Colloid Silver
To create colloidal silver, nanoparticles of silver with a purity of 99.99% are sanded down to a size between 5 nm and 100 nm and then suspended in water to form a colloid. Because of the way silver nanoparticles scatter light, the entire solution may be made to take on a specific hue and maintain it. It changes from a pale amber to a cherry red in normal indoor lighting to a vibrant orange in direct sunlight. Even when employed in significant numbers, the known adverse effects of silver, such as Argyria and silver poisoning, are avoided because to the nanoparticles of silver measuring between 5 nm and 20 nm.
Size of a Silver Particle
The dimensions are also critical. Humans, animals, and other multicellular organisms can all safely interact with particles of the colloidal size. Silver colloid can be anything from 5 nm to 100 nm in size. If the particles in the solution are less than 5 nm, the solution acts as a molecular suspension and is hazardous. If the particles are mostly larger than 100nm, they can be deposited as heavy metal in the body, leading to a disorder called argyria (a condition where silver is deposited as a heavy metal and can cause a permanent discoloration). Both extremes—being too little or too big—lead to unfavourable outcomes.

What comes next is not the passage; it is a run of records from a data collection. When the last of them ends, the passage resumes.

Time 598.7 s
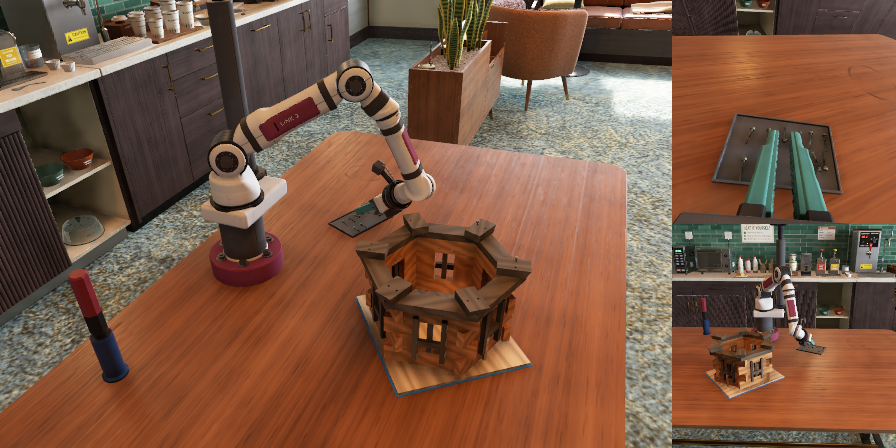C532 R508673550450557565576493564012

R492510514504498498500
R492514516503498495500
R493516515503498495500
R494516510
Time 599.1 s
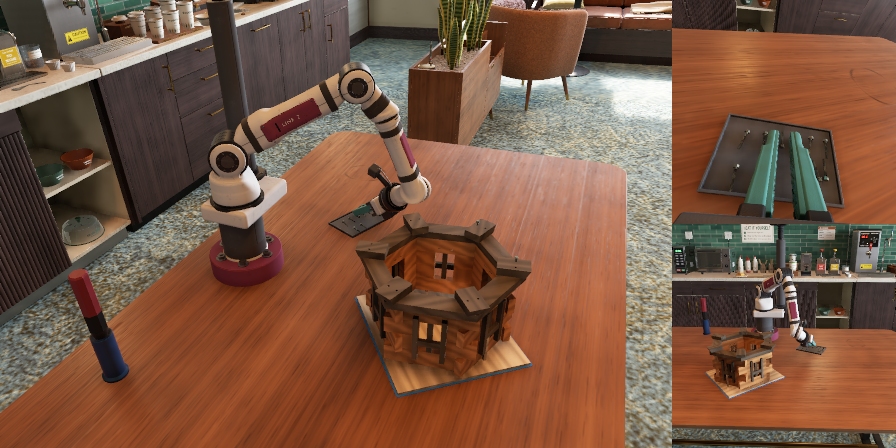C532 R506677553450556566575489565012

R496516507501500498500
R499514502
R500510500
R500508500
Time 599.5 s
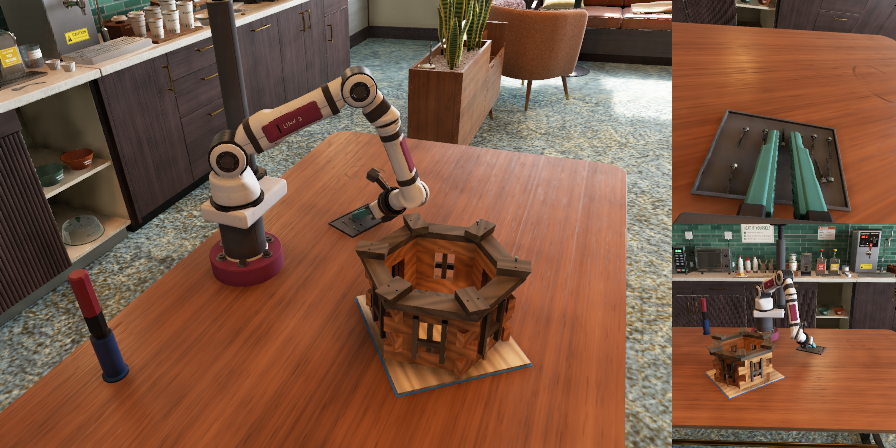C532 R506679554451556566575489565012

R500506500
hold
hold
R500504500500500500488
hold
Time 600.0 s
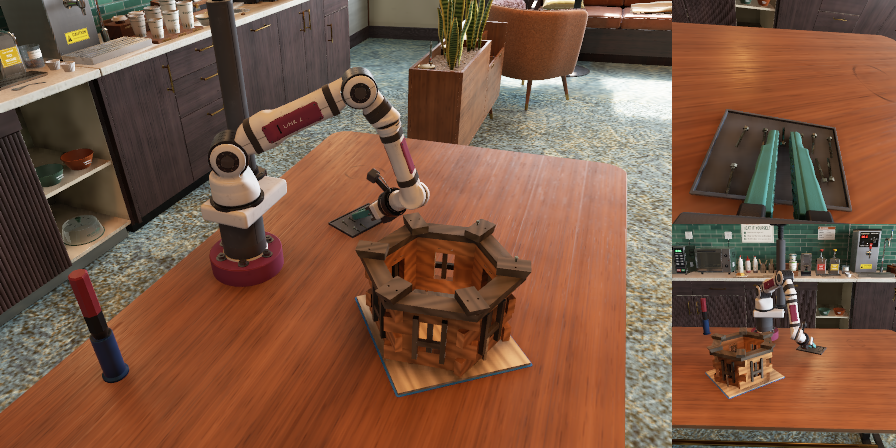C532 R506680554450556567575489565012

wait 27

And what about ionic or nanoscale silver?
The size of the silver particles ranges from 5 nm to 100 nm. Colloidal particles have a nanometer (nm) size. If you’re not sure whether or not a silver solution is truly colloidal, you can utilise the Tyndall Effect Test, which involves comparing the strength of the Tyndall effect to the ppm of the solutions.
When silver nanoparticles gain an electric charge, they split into silver ions. For the purposes of this definition, an ion is an atom or group of atoms that has either received one or more electrons, making it negatively charged (an anion), or lost one or more electrons, making it positively charged (a cation) (an anion). A nanoparticle is a cluster of atoms, and a charged nanoparticle is an ion. Because the nanoparticles that make up colloidal silver have an electrical charge, the solution is technically an ionic one.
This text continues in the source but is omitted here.